In the realm of modern biotechnology, while tools for gene editing and drug design are advancing, numerous rare diseases still lack effective treatments. Executives from Insilico Medicine and GenEditBio highlight that a significant challenge has been the shortage of skilled professionals to drive this innovation forward. They assert that artificial intelligence (AI) is emerging as a crucial ally, enabling scientists to tackle previously neglected challenges in the field.
During a recent presentation at Web Summit Qatar, Alex Aliper, the CEO and founder of Insilico, shared insights into his company's vision for creating "pharmaceutical superintelligence." Insilico has introduced its "MMAI Gym," which aims to enhance generalist large language models, such as ChatGPT and Gemini, to perform at levels comparable to specialized models.
The ambition is to develop a multi-modal, multi-task model that, according to Aliper, can efficiently address various drug discovery tasks with exceptional accuracy.
"This technology is essential for boosting productivity in our pharmaceutical sector and addressing the workforce shortage, as there are still thousands of diseases without any treatment options," Aliper stated in an interview. "We require more advanced systems to confront this issue."
Insilico's platform processes biological, chemical, and clinical data to formulate hypotheses regarding disease targets and potential therapeutic molecules. By automating processes that once necessitated extensive human resources, Insilico claims it can navigate vast design spaces, identify high-quality therapeutic candidates, and even repurpose existing medications--all while significantly reducing time and costs.
For instance, the company recently utilized its AI models to explore the repurposing of existing drugs for treating ALS, a rare neurological condition.
However, the challenge of labor shortages extends beyond drug discovery. Even when AI identifies promising therapies, many diseases require interventions at a fundamental biological level.
GenEditBio is at the forefront of the "second wave" of CRISPR gene editing, transitioning from ex vivo techniques to precise in vivo applications. The company aims to enable gene editing through a single injection directly into affected tissues.
"We have created a proprietary engineered protein delivery vehicle (ePDV), resembling a virus-like particle," explained Tian Zhu, co-founder and CEO of GenEditBio. "We draw inspiration from nature and apply AI machine learning to discover which viruses are best suited for specific tissues."
The "natural resources" Zhu refers to include GenEditBio's extensive library of unique, non-viral, non-lipid polymer nanoparticles designed as delivery vehicles for gene-editing tools.
The company's NanoGalaxy platform employs AI to analyze data and uncover correlations between chemical structures and targeted tissues, such as the eye or liver. The AI predicts modifications to enhance the delivery vehicle's efficiency without provoking an immune response.
GenEditBio conducts in vivo testing of its ePDVs in wet labs, feeding the results back into the AI to enhance predictive accuracy for subsequent trials.
According to Zhu, efficient, tissue-specific delivery is crucial for successful in vivo gene editing. She argues that this approach reduces costs and standardizes a process that has historically been challenging to scale.
"It's akin to producing an off-the-shelf drug that is effective for multiple patients, making treatments more affordable and accessible globally," Zhu noted.
Her company has recently received FDA approval to initiate trials for a CRISPR therapy targeting corneal dystrophy.
Addressing the Ongoing Data Challenge
Like many AI-driven initiatives, advancements in biotechnology face a significant data challenge.
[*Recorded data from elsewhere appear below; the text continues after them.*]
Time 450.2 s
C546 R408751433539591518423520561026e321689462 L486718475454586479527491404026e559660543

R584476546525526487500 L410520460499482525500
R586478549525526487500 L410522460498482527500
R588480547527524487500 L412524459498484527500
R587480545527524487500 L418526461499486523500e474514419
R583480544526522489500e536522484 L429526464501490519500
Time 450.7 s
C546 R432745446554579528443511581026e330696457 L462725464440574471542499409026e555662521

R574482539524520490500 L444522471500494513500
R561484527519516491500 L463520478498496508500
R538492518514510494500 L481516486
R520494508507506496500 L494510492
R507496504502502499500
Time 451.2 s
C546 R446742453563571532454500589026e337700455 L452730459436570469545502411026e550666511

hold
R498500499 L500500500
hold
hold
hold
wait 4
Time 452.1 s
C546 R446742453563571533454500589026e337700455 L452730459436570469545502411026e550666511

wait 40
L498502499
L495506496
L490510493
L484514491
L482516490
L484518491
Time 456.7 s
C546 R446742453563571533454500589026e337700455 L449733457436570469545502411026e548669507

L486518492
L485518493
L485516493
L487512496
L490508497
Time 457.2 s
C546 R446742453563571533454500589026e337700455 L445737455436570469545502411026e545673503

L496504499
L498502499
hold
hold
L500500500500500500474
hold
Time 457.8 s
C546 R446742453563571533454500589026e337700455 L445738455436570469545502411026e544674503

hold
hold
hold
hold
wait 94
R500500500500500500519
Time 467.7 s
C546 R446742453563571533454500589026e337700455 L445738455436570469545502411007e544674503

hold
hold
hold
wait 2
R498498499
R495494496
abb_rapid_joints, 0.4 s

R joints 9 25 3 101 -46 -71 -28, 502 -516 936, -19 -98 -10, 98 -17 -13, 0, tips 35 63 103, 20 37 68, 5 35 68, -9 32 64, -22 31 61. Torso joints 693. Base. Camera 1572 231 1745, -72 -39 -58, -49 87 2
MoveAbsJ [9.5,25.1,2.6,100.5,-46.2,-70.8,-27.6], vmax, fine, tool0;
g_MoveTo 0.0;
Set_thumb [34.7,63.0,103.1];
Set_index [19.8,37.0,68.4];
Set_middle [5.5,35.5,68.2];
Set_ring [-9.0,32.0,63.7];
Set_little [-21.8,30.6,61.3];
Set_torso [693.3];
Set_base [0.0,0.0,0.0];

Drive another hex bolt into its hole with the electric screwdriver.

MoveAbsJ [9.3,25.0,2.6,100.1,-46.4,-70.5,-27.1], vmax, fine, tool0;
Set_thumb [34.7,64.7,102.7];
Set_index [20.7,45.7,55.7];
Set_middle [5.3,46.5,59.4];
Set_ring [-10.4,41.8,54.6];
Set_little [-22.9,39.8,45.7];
Accurately modeling the complexities of human biology requires a wealth of high-quality data that is currently lacking.
"We still need more reliable data from patients," Aliper remarked. "Most existing data is heavily biased towards the Western world. It's essential to gather more localized efforts to create a balanced dataset, which will enhance our models' capabilities."
Aliper mentioned that Insilico's automated laboratories generate multi-layer biological data from disease samples at scale, without human intervention, which is then integrated into its AI-driven discovery platform.
Zhu believes that the necessary data already resides within the human body, shaped by millennia of evolution. Only a small portion of DNA directly codes for proteins, while the remainder serves as an instructional guide for gene behavior. This information has traditionally been challenging for humans to interpret, but AI models are increasingly adept at accessing it, as seen with projects like Google DeepMind's AlphaGenome.
GenEditBio employs a similar methodology in the lab, testing thousands of delivery nanoparticles simultaneously, rather than sequentially. The resulting datasets, which Zhu describes as "gold for AI systems," are utilized to train its models and foster collaborations with external partners.
Looking ahead, one of the significant initiatives, according to Aliper, is the development of digital twins of humans to conduct virtual clinical trials, a process he describes as still in its infancy.
"Currently, we are seeing around 50 new drugs approved by the FDA each year, and we need to see that number grow," Aliper expressed. "As the global population ages, chronic disorders are on the rise. My hope is that in the next 10 to 20 years, we will have expanded therapeutic options for personalized patient treatments."